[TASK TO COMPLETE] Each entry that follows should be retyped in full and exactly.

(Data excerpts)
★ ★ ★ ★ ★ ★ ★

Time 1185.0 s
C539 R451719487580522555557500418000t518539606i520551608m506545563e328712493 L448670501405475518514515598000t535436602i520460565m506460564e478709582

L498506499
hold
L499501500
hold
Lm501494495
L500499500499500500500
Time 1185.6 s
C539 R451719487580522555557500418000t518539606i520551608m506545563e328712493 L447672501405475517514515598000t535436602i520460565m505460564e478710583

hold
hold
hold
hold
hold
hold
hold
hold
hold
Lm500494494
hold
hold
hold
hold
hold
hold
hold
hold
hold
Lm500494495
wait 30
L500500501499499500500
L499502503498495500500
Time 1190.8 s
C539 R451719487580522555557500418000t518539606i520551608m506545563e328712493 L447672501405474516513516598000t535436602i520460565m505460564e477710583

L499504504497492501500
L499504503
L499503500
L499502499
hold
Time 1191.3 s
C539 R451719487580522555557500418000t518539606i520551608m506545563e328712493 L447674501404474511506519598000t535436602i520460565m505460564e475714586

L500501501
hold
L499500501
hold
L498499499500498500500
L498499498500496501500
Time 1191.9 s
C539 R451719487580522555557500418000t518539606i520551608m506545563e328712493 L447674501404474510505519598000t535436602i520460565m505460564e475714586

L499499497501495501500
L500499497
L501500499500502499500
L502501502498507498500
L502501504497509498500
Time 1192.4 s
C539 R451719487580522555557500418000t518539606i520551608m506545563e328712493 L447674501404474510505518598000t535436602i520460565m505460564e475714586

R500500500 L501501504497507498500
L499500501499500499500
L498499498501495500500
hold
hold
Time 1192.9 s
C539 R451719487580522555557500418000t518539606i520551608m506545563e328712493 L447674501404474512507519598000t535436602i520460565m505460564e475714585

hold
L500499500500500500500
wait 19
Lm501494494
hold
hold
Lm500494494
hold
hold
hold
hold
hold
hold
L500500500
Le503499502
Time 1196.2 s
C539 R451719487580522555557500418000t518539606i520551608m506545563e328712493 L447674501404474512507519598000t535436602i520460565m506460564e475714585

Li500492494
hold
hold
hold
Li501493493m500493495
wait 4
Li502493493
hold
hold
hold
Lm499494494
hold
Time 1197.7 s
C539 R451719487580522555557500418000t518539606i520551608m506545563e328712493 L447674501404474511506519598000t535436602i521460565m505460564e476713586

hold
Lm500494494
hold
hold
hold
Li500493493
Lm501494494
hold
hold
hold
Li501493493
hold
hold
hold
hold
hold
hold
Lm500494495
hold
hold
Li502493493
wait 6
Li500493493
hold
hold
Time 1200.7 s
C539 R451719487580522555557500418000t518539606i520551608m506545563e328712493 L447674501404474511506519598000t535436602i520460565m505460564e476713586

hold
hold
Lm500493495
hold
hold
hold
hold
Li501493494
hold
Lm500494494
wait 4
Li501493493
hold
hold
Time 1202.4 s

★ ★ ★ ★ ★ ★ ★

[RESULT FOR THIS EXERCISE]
Time 1185.0 s
C539 R451719487580522555557500418000t518539606i520551608m506545563e328712493 L448670501405475518514515598000t535436602i520460565m506460564e478709582

L498506499
hold
L499501500
hold
Lm501494495
L500499500499500500500
Time 1185.6 s
C539 R451719487580522555557500418000t518539606i520551608m506545563e328712493 L447672501405475517514515598000t535436602i520460565m505460564e478710583

hold
hold
hold
hold
hold
hold
hold
hold
hold
Lm500494494
hold
hold
hold
hold
hold
hold
hold
hold
hold
Lm500494495
wait 30
L500500501499499500500
L499502503498495500500
Time 1190.8 s
C539 R451719487580522555557500418000t518539606i520551608m506545563e328712493 L447672501405474516513516598000t535436602i520460565m505460564e477710583

L499504504497492501500
L499504503
L499503500
L499502499
hold
Time 1191.3 s
C539 R451719487580522555557500418000t518539606i520551608m506545563e328712493 L447674501404474511506519598000t535436602i520460565m505460564e475714586

L500501501
hold
L499500501
hold
L498499499500498500500
L498499498500496501500
Time 1191.9 s
C539 R451719487580522555557500418000t518539606i520551608m506545563e328712493 L447674501404474510505519598000t535436602i520460565m505460564e475714586

L499499497501495501500
L500499497
L501500499500502499500
L502501502498507498500
L502501504497509498500
Time 1192.4 s
C539 R451719487580522555557500418000t518539606i520551608m506545563e328712493 L447674501404474510505518598000t535436602i520460565m505460564e475714586

R500500500 L501501504497507498500
L499500501499500499500
L498499498501495500500
hold
hold
Time 1192.9 s
C539 R451719487580522555557500418000t518539606i520551608m506545563e328712493 L447674501404474512507519598000t535436602i520460565m505460564e475714585

hold
L500499500500500500500
wait 19
Lm501494494
hold
hold
Lm500494494
hold
hold
hold
hold
hold
hold
L500500500
Le503499502
Time 1196.2 s
C539 R451719487580522555557500418000t518539606i520551608m506545563e328712493 L447674501404474512507519598000t535436602i520460565m506460564e475714585

Li500492494
hold
hold
hold
Li501493493m500493495
wait 4
Li502493493
hold
hold
hold
Lm499494494
hold
Time 1197.7 s
C539 R451719487580522555557500418000t518539606i520551608m506545563e328712493 L447674501404474511506519598000t535436602i521460565m505460564e476713586

hold
Lm500494494
hold
hold
hold
Li500493493
Lm501494494
hold
hold
hold
Li501493493
hold
hold
hold
hold
hold
hold
Lm500494495
hold
hold
Li502493493
wait 6
Li500493493
hold
hold
Time 1200.7 s
C539 R451719487580522555557500418000t518539606i520551608m506545563e328712493 L447674501404474511506519598000t535436602i520460565m505460564e476713586

hold
hold
Lm500493495
hold
hold
hold
hold
Li501493494
hold
Lm500494494
wait 4
Li501493493
hold
hold
Time 1202.4 s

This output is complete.